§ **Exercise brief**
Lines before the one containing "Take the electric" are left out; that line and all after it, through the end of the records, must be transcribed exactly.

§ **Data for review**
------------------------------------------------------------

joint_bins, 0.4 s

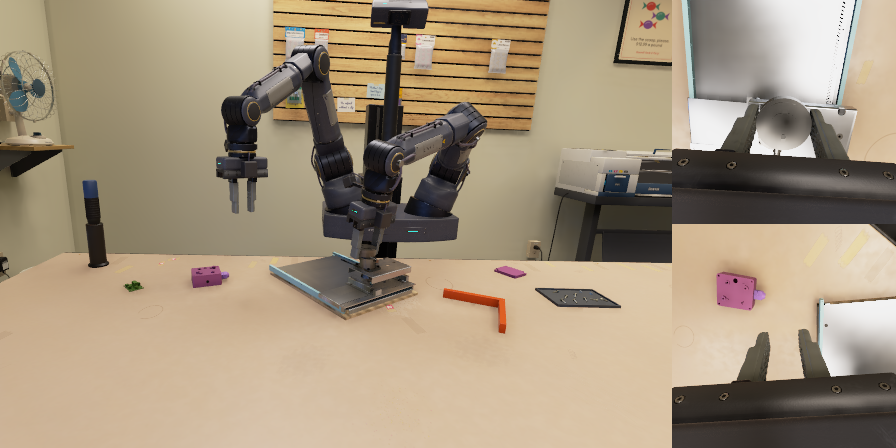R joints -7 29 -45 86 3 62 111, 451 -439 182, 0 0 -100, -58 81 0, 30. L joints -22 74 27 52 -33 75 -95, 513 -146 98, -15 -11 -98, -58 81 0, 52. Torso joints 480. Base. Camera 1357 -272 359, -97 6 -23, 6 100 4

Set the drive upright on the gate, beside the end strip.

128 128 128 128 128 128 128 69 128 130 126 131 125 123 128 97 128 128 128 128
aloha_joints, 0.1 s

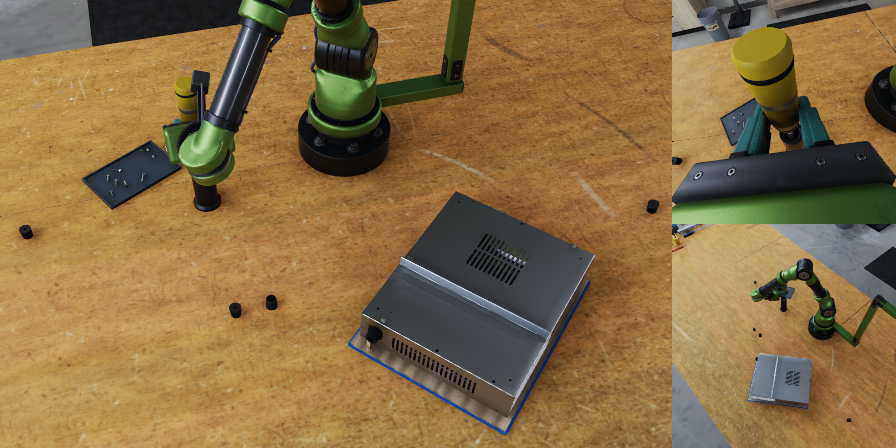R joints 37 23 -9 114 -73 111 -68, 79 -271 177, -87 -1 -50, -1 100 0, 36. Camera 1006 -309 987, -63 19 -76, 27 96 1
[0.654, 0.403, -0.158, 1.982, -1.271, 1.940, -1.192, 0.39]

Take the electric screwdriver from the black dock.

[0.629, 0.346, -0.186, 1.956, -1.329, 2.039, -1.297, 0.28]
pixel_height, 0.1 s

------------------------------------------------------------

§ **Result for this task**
Take the electric screwdriver from the black dock.

[0.629, 0.346, -0.186, 1.956, -1.329, 2.039, -1.297, 0.28]
pixel_height, 0.1 s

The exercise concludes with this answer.